Answer each of the following questions. Point values are indicated with each que

Question

Answer each of the following questions. Point values are indicated with each question.

Please could you go over my answers to see if I am in the ballpark or I need to make adjustments? thank you.

(20 pts.) State your question. Remember that your question should be related to the population proportion or proportions and should be one that will require the use of a confidence interval and hypothesis test to answer. Assume that your sample is representative of the population.

Is the proportion of juniors less than 20% of the student body?

(30 pts.) Explain the methodology you will use to answer the question you posed. Your explanation should include answers to the following questions. Do not include your analysis or answers to your question here—only describe how you will do the analysis.

What is the variable of interest?

The variable of interest is the student body and the number of juniors in the class.

What confidence interval will you use?

I will use a 95% confidence interval for the population proportion.

What are your null and alternate hypotheses?

Is it a one-sample or two-sample test?

This is a one sample test of the population proportion.

Is it an upper (right)-, lower (left)-, or two-tail test?

Because the sign of the inequality is less than, this would be a lower (left)- tailed test.

What level of significance will you use and why?

Because the data level wasn’t given the preferred level is 0.05 which coincides with a 95% confidence interval.

Are the conditions necessary for a confidence interval and hypothesis test for the population proportion satisfied? Explain.

My sample size is 30, there are 9 juniors so the proportion of juniors in the class is 9/30 = .3.

The conditions are shown on page 324 and 338 using the second edition vice the first.

Random Sample: The sample was randomly selected from the population of StatCrunchU students.

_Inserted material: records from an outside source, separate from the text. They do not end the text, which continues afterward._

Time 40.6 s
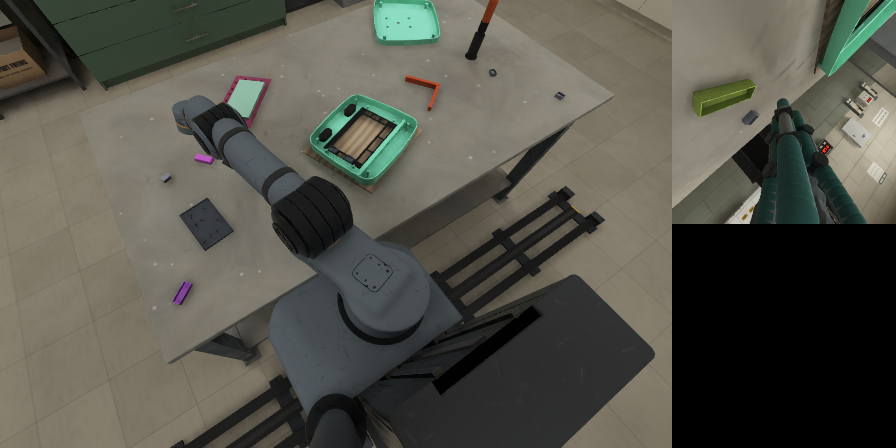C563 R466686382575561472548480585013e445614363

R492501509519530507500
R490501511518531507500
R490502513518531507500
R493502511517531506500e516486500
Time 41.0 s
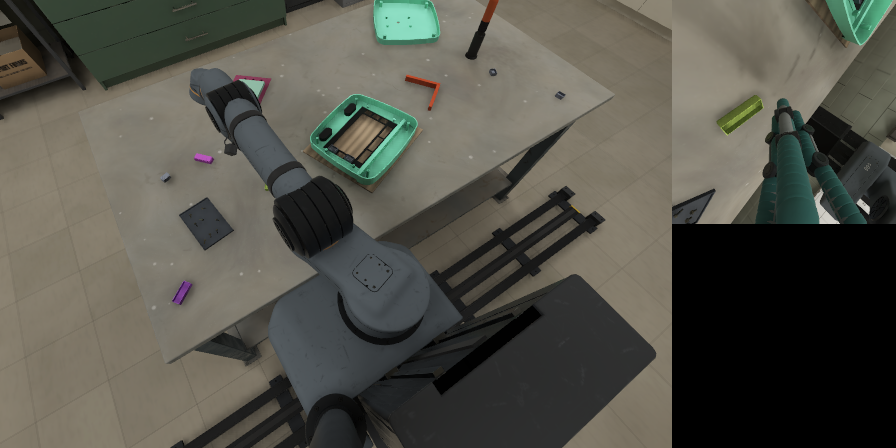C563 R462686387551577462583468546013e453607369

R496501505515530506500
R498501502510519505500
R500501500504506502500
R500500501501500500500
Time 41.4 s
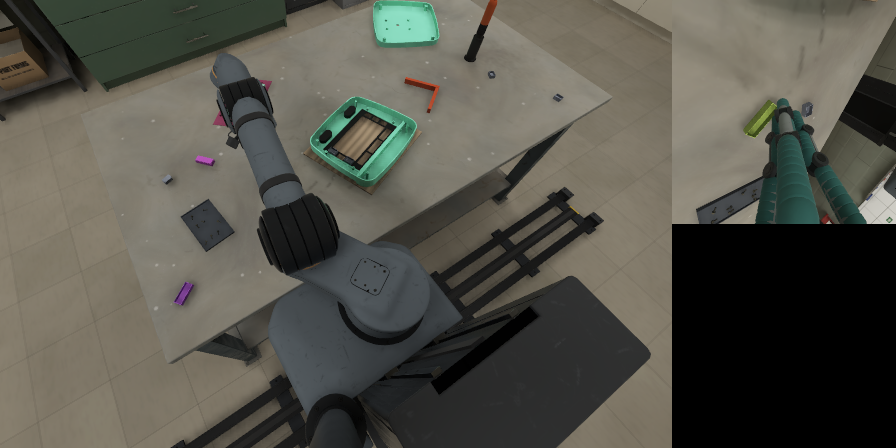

For the confidence interval, there should be at least 10 successes and 10 failures in the sample. In the case there is 9 juniors (successes) and 21 others (failures). For the hypothesis test there must be at least 10 expected successes and 10 expected failures in the sample if the null hypothesis is true.However, in this case NOT ALL conditions are met because n*p0 = 30*0.20 = 6 and n*(1-p0) = 30*(1-.20) = 24.

Because sampling was done without replacement, the population must be at least 10 times larger than the sample. This is satisfied because the sample size is approximately 46,000 and the sample size is 30.

Items in the sample were independently selected.

(30 pts.) Carry out the methodology described in 2 above. Use StatCrunch and paste copies of the StatCrunch output in the space below. (NOTE: For the purposes of this assignment, go ahead and complete the confidence interval and hypothesis test even if there are not at least 10 successes and 10 failures.) Your explanation should include answers to the following questions:

What are the upper and lower bounds of the confidence interval?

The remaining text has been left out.